Retrieve Indexer by index.

Supported iloc functionality exemplified below.

Returns:
_ILocIndexer

Examples

>>> sr = bl.Series(np.arange(3))
>>> print(sr.iloc[2].evaluate())
2
>>> print(sr.iloc[0:2].evaluate())
<BLANKLINE>
---  --
  0   0
  1   1
>>> print(sr.iloc[bl.Series(np.array([0, 2]))].evaluate())
<BLANKLINE>
---  --
  0   0
  2   2
str

Get Access to string functions.

Returns:
StringMethods

Examples

>>> sr = bl.Series([b' aB ', b'GoOsfrABA'])
>>> print(sr.str.lower().evaluate())
<BLANKLINE>
---  ---------
  0   ab
  1  goosfraba
tail(n=5)[source]

Return Series with the last n values.

Parameters:
n : int

Number of values.

Returns:
Series

Series containing the last n values.

Examples

>>> sr = bl.Series(np.arange(3))
>>> print(sr.tail(2).evaluate())
<BLANKLINE>
---  --
  1   1
  2   2
to_pandas()[source]

Convert to pandas Series

Returns:
pandas.series.Series
unique()[source]

Return unique values in the Series.

Note that because it is hash-based, the result will NOT be in the same order (unlike pandas).

Returns:
LazyArrayResult

Unique values in random order.

baloo.core.generic module

class baloo.core.generic.BalooCommon[source]
empty

Check whether the data structure is empty.

Returns:
bool
evaluate()[source]

Evaluate by returning object of the same type but now containing raw data.

values

The internal data representation.

class baloo.core.generic.BinaryOps[source]
class baloo.core.generic.BitOps[source]
class baloo.core.generic.IndexCommon[source]
name

Name of the Index.

Returns:
str

name

baloo.core.groupby module

class baloo.core.groupby.DataFrameGroupBy(df, by: list)[source]

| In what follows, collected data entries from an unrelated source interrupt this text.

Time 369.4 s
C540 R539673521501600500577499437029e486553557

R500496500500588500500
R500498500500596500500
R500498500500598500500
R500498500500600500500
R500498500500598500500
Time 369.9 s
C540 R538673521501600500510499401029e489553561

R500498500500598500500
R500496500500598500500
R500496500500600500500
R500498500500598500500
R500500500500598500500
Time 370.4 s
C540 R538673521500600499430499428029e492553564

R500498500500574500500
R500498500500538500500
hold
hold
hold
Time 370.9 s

Object encoding a groupby operation.

max()[source]
mean()[source]
min()[source]
prod()[source]
size()[source]
std()[source]
sum()[source]
var()[source]

baloo.core.strings module

class baloo.core.strings.StringMethods(data)[source]
capitalize()[source]

Convert first character to uppercase and remainder to lowercase.

Returns:
Series
contains(pat)[source]

Test if pat is included within elements.

Parameters:
pat : str
Returns:
Series
endswith(pat)[source]

Test if elements end with pat.

Parameters:
pat : str
Returns:
Series
find(sub, start=0, end=None)[source]

Test if elements contain substring.

Parameters:
sub : str
start : int, optional

Index to start searching from.

end : int, optional

Index to stop searching from.

Returns:
Series
get(i)[source]

Extract i’th character of each element.

Parameters:
i : int
Returns:
Series
lower()[source]

Convert all characters to lowercase.

Returns:
Series
replace(pat, rep)[source]

Replace first occurrence of pat with rep in each element.

Parameters:
pat : str
rep : str
Returns:
Series
slice(start=None, stop=None, step=None)[source]

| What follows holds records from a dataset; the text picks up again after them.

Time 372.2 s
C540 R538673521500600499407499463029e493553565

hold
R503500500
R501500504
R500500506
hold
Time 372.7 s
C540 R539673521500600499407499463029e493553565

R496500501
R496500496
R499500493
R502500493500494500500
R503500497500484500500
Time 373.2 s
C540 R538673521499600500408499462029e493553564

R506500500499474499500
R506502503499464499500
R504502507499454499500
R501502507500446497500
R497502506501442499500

Slice substrings from each element.

Note that negative step is currently not supported.

Parameters:
start : int
stop : int
step : int
Returns:
Series
split(pat, side='left')[source]

Split once each element from the left and select a side to return.

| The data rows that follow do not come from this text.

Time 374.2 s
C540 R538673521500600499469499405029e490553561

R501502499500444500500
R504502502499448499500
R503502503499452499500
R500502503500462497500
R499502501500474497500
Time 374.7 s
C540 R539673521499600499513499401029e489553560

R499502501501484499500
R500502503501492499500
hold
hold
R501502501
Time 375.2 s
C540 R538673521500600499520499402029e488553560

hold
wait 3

Note this is unlike pandas split in that it essentially combines the split with a select.

Parameters:
pat : str
side : {‘left’, ‘right’}

Which side of the split to select and return in each element.

Returns:
Series
startswith(pat)[source]

Test if elements start with pat.

Parameters:
pat : str
Returns:
Series
strip()[source]

Strip whitespace from start and end of each element.

Note it currently only looks for whitespace (ASCII 32), not tabs or EOL.

Returns:
Series
upper()[source]

Convert all characters to uppercase.

Returns:
Series